More than knife skills
“Without FareStart, I’d still be a tumbleweed. I didn’t have a foundation on which to build, but Life Skills class taught me about having a power team and staying in my own lane.”
For many of our students, enrolling at FareStart is a way to pause, reflect and reset. Some are coming in from incarceration while others are fighting homelessness. No matter where they begin, we know that FareStart can set them on a path to where they want to go and we accomplish that not only through teaching culinary skills and job training, but through our Life Skills curriculum in our Adult Culinary Program.
Life Skills is taught in a classroom setting and it follows them through the entire program. In the classes, they see and hear inspirational stories about people who have overcome barriers, bad life circumstances and in some cases choices to be successful. The classes are structured through lectures, videos, articles, exercises and discussions that allow people with different learning styles to find a way to connect to the material.
We also have a philosophy that runs through our Life Skills classes and our training in the kitchens that no matter where someone is on their journey they are worthy of respect. We all have different ways of seeing things and different backgrounds and we should respect that by not prying, not judging and working together as a team to get tasks completed. It stops potential drama in its tracks.

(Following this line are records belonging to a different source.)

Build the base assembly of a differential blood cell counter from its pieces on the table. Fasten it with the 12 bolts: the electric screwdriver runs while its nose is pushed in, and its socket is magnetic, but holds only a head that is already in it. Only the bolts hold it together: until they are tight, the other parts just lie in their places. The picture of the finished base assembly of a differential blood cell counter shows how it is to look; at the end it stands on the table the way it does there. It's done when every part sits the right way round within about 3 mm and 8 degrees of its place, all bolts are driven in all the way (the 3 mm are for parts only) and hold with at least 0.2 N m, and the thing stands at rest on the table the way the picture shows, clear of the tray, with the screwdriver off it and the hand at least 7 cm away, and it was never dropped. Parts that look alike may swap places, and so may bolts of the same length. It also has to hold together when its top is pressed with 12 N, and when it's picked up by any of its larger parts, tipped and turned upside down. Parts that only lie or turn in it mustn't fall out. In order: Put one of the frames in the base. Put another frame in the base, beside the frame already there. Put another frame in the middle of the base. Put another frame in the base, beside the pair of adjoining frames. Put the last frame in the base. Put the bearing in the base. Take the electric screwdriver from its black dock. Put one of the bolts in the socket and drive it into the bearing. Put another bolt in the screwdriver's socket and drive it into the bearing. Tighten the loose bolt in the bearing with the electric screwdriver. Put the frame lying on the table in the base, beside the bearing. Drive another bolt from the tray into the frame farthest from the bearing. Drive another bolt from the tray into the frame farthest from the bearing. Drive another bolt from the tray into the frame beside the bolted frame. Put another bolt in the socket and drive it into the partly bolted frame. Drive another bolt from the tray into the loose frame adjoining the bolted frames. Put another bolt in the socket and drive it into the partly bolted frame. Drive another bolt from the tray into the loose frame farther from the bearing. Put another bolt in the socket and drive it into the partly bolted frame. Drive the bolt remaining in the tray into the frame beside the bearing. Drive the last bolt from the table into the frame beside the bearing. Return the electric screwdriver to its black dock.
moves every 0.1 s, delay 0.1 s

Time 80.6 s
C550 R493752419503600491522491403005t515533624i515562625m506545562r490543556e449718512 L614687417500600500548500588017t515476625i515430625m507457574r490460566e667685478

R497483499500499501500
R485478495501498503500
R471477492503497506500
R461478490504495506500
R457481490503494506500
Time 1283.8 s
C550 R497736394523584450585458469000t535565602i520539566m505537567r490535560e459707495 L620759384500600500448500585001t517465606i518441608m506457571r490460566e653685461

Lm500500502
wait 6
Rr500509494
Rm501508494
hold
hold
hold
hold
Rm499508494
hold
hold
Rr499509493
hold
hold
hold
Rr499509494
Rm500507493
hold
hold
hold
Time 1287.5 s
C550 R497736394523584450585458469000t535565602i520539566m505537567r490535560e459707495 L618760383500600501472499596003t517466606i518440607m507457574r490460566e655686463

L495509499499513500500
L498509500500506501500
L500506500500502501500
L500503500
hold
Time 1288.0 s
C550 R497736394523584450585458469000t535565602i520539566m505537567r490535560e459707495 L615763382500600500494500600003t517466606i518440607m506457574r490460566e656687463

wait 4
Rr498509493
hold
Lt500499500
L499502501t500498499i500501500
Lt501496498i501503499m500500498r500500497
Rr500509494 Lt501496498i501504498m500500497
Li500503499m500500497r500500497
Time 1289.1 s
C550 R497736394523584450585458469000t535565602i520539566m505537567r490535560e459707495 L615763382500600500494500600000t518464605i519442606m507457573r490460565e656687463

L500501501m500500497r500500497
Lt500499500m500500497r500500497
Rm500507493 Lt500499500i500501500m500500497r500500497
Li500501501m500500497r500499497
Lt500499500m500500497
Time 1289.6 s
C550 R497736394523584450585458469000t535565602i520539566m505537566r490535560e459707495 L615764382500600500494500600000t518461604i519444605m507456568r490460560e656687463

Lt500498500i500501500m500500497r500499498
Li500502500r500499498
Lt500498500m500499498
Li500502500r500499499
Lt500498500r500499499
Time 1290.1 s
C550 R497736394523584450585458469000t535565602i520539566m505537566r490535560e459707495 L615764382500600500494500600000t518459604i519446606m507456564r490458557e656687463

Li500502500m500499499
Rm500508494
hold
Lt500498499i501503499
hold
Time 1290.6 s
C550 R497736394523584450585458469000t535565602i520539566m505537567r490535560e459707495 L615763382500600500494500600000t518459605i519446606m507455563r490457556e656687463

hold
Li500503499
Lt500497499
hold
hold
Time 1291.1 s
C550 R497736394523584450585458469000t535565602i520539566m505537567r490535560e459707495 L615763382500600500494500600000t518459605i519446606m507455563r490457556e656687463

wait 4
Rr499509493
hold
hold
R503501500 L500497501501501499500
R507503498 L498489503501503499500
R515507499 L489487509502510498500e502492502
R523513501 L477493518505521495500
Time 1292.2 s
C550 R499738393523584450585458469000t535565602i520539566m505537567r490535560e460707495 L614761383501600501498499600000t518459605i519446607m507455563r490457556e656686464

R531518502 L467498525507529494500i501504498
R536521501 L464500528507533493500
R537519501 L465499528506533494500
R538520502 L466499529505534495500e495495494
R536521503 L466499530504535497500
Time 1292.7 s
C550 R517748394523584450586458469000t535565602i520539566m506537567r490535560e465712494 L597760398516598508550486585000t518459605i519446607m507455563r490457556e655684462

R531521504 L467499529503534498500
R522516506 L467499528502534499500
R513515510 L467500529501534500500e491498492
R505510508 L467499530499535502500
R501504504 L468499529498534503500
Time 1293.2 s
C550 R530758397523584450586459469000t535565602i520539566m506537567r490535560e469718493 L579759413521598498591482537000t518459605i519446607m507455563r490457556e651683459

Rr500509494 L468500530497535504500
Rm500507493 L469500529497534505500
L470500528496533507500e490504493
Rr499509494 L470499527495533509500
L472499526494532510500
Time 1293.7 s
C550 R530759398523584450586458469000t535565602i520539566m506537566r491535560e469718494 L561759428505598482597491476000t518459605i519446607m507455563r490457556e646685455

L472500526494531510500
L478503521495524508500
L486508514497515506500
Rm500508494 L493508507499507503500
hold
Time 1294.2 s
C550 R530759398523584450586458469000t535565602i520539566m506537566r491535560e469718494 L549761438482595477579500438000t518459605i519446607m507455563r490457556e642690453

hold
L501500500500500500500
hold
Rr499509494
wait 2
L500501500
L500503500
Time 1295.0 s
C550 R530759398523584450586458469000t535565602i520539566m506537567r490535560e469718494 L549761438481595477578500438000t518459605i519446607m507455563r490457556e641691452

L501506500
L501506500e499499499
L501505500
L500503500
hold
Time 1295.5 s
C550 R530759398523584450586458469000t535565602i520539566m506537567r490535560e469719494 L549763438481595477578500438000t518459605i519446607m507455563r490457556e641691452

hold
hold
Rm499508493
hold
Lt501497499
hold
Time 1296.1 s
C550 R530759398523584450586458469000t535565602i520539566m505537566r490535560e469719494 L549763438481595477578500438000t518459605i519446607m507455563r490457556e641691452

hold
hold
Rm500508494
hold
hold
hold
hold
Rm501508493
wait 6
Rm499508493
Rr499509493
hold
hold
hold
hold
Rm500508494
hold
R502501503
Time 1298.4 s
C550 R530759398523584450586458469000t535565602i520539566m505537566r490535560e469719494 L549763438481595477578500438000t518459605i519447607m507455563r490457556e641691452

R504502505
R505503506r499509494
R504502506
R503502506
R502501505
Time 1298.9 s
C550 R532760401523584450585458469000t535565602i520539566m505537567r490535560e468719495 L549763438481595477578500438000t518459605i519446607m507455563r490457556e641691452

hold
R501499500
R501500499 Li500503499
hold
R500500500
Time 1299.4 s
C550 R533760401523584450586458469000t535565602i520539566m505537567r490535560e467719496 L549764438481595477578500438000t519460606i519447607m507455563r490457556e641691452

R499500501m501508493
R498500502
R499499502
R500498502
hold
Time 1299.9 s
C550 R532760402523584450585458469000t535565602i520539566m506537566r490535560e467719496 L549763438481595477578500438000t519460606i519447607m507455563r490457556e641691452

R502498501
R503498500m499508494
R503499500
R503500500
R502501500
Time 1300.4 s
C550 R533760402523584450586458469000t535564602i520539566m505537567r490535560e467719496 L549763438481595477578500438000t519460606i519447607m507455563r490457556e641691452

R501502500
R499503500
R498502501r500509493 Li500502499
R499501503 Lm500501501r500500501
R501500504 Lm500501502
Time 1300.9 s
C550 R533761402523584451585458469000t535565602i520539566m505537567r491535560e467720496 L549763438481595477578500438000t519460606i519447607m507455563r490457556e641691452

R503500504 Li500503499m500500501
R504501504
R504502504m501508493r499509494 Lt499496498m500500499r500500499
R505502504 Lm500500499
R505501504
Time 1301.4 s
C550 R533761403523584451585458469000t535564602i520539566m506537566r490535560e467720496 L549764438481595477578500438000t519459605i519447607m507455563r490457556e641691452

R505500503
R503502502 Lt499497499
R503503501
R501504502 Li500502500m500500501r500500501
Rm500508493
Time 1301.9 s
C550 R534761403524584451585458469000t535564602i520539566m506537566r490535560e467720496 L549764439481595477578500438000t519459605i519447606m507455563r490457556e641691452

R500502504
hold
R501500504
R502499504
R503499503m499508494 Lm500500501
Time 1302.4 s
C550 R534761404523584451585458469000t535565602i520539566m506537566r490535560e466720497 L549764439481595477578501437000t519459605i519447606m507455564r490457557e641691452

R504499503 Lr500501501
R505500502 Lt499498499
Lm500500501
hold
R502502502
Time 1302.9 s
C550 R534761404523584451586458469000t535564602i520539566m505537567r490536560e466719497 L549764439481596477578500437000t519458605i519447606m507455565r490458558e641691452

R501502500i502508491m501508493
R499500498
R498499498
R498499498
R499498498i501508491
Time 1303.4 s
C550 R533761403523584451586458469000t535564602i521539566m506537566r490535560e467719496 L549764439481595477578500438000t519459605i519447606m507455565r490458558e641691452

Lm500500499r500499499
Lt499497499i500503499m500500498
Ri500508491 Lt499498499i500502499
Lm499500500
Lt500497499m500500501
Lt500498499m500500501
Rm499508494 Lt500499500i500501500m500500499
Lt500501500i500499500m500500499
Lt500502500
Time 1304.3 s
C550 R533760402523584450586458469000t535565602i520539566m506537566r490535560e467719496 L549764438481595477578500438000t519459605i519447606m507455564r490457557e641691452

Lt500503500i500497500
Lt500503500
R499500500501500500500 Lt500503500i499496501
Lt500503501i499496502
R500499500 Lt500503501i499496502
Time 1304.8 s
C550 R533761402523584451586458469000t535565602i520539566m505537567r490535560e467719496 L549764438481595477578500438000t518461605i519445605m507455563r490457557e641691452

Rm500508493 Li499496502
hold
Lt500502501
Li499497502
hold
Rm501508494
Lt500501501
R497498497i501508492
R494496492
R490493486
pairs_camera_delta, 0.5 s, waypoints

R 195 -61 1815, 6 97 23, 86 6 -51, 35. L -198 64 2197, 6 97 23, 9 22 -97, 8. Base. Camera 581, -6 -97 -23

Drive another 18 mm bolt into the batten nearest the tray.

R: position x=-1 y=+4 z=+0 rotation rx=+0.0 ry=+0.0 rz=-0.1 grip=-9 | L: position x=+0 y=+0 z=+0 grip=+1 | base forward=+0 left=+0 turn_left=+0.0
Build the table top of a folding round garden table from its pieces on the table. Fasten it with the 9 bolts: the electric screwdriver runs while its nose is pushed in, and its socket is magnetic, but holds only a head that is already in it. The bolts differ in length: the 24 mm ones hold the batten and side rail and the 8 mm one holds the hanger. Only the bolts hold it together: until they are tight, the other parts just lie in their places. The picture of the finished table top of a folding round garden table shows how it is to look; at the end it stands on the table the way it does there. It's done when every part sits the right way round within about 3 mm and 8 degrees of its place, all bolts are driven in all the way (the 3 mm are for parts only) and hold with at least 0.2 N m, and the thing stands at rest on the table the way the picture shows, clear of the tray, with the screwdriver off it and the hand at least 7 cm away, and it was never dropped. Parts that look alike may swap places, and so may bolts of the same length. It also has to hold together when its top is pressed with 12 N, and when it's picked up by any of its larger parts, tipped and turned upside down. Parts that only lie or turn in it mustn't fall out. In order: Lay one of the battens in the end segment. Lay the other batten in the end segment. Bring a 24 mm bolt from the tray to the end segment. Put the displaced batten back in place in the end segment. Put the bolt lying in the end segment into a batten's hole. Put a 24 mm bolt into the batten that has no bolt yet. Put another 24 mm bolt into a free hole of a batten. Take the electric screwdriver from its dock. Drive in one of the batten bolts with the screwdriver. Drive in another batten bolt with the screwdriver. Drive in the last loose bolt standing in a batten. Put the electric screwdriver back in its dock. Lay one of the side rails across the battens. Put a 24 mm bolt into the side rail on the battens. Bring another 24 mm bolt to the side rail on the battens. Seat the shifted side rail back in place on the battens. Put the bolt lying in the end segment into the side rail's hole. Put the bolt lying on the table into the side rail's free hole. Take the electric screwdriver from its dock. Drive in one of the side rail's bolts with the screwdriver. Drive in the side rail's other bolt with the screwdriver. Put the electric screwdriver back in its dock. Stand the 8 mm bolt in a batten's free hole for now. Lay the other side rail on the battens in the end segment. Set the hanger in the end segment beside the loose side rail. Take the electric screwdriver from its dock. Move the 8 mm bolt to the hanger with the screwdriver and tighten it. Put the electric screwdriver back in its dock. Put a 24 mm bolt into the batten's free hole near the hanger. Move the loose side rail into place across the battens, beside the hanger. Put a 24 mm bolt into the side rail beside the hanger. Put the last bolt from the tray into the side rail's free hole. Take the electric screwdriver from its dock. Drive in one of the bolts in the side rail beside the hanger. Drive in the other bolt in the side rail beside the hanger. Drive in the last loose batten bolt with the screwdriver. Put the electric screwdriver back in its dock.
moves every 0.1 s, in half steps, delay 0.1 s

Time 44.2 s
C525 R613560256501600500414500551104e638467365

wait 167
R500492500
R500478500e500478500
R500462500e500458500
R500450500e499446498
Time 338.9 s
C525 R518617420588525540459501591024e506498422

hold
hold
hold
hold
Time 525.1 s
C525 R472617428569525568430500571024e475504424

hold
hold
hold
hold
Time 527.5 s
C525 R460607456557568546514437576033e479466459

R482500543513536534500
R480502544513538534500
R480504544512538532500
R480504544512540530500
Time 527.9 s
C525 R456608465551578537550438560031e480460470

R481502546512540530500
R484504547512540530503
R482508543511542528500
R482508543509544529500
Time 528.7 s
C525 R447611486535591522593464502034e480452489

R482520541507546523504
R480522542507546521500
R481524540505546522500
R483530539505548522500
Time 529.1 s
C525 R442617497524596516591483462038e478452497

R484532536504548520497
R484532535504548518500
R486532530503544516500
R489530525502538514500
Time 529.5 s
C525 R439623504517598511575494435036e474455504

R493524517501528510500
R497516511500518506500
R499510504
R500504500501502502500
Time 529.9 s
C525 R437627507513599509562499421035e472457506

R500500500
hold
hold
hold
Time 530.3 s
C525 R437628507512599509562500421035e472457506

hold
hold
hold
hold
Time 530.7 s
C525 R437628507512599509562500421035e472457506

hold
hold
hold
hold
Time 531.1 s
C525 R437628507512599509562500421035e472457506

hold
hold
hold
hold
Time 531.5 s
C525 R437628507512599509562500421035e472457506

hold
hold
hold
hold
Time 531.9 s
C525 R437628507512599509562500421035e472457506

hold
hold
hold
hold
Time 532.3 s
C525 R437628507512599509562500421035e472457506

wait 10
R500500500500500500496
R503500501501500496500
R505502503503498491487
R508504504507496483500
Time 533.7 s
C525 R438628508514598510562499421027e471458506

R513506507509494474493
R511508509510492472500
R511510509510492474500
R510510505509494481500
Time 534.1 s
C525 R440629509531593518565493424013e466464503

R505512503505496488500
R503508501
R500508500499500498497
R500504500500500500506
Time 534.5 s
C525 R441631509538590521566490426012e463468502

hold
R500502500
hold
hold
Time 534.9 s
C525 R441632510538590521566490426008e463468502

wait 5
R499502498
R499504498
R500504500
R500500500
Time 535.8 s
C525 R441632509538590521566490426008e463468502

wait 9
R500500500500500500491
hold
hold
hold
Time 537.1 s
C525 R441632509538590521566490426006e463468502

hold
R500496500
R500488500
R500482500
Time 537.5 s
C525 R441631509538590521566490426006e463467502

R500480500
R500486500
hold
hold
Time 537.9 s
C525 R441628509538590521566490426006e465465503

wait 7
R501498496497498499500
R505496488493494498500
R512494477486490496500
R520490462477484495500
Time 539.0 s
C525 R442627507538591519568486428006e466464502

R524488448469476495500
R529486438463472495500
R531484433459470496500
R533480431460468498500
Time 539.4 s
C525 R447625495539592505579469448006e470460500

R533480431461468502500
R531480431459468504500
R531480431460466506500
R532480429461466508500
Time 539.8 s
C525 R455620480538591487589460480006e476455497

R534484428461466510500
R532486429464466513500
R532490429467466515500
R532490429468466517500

Oftentimes, our students have been in situations where they felt they didn’t have any control or have not had the opportunity to stop and breathe and evaluate their own emotions. Some of them have been outside on their own for a while or in places where they had to hold their emotions in to protect themselves. Our Life Skills classes give them that opportunity to explore and reconnect in a safe, guided process.
“When I first came to FareStart, I didn’t know where to start,” Joanie, an Adult Culinary graduate said. “Life Skills gave me a place to start interacting with people again.”